The $480 billion debt limit increase brings the total to $28.9 trillion after President Joe Biden signed that measure Oct. 14. The increase was estimated at the time to last until at least early December.
After the debt limit was raised, Treasury Secretary Janet L. Yellen continued what is called a “debt issuance suspension period,” allowing the agency to continue to use accounting measures to temporarily avoid breaching the debt ceiling and continue borrowing. The BPC said by continuing the suspension period rather than ending it and restarting extraordinary measures, the Treasury was able to extend its borrowing range by a week or two.
No matter when the next deadline becomes a reality, Democrats have few good options for dealing with the debt ceiling.

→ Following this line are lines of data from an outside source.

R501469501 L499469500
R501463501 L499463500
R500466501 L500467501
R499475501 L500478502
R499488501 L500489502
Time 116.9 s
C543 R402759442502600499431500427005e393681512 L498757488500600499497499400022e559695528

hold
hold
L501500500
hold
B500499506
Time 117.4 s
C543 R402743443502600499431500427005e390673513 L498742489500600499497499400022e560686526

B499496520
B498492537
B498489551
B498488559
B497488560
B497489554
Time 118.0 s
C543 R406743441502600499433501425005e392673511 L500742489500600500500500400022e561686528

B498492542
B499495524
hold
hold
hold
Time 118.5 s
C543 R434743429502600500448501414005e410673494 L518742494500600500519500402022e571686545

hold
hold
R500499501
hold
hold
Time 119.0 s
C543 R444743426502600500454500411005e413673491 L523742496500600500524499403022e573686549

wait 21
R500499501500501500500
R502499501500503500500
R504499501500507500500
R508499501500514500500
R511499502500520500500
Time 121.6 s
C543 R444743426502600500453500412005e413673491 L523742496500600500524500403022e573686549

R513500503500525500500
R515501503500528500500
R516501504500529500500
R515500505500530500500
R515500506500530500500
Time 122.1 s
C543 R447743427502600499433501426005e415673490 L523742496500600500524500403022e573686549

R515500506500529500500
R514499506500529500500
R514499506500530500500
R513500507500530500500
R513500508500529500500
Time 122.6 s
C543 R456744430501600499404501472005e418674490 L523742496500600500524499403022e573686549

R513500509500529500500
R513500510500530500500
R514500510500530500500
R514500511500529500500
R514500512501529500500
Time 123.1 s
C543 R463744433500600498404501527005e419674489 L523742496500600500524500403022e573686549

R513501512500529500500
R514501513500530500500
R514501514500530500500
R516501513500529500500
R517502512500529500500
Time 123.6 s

Senate Republicans say they won’t supply the votes to get past the 60-vote cloture threshold next time, demanding instead that Democrats use the complex and time-consuming budget reconciliation process.
Democrats are reluctant to do so because of unanswered parliamentary questions about how that would work, the amount of committee and floor time it would eat up and the political optics of pushing the debt ceiling past $30 trillion. Some are coming around to the possibility that reconciliation might be their best option, however.